The falling stock market would have been a great selling point for annuities. But, much like dry goods and toilet paper, the products are vanishing from shelves.
That isn’t because consumers are clearing out the available stock. Instead, insurance companies — which are having to contend with unprecedented volatility and extremely low interest rates — haven’t been able to adjust their annuities fast enough to keep them on the market.
“Short-term, we’ve seen a lot of product suspensions. The supply is shriveling up,” said Tamiko Toland, head of annuity research at Cannex. “Between volatility and Treasuries rates, it would normally necessitate product repricing. And that can’t be done as quickly as rates have changed.”
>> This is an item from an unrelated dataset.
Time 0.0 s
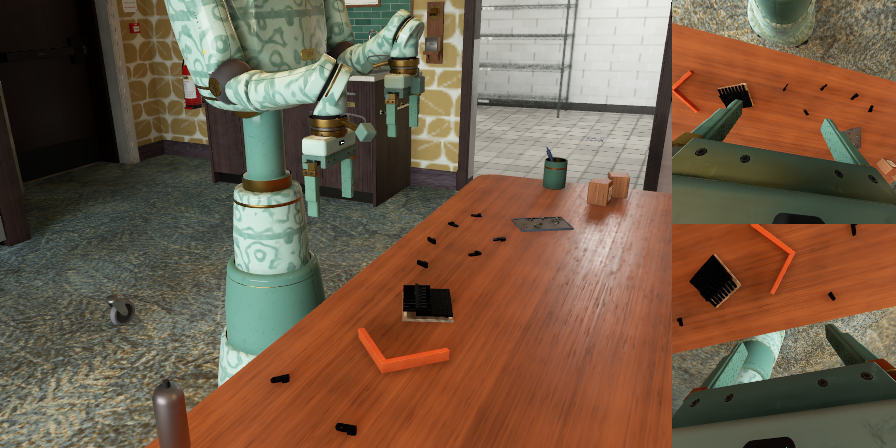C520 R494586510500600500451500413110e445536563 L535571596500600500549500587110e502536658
With fixed-indexed annuities, for example, products are either being pulled off the market altogether, or insurers are removing versions of those products that are available with living benefits, Ms. Toland said.
“We are currently inundated with updates of this nature,” she said. Instruments that insurers can buy to back the guarantees on their products are currently expensive, and budgets are low, she noted.
“COVID-19 is going to be a great educator about another black swan,” she said. “Human society is more at risk globally than it has ever been.”
Over the weekend, the Federal Reserve chopped down its key rate by a full percentage point, setting it at zero to 0.25%, which is the same record low seen in the 2008 financial crisis.
That, along with the erratic stock market, would seem to make annuities a good option for people who are on the cusp of retirement and have serious concerns about starting to draw down their assets. But a potential lack of products, as well as the uncertainty of making a long-term financial decision amid economic, social and political turmoil, could mean that people don’t begin buying annuities for some time.
“There is always a need for people to have guaranteed retirement income,”Ms. Toland said. “The timing of their retirement might be skewed by this.”
For investors who are panicking amid the volatility, buying annuities can be a better option than putting all of their assets in bonds, said Wade Pfau, professor of retirement income at The American College.
“They might still be able to lock in their goals, depending on how over-funded [their accounts] were,” he said.
Research has shown that in down markets, people have more interest in annuities than they do during bull markets, he said.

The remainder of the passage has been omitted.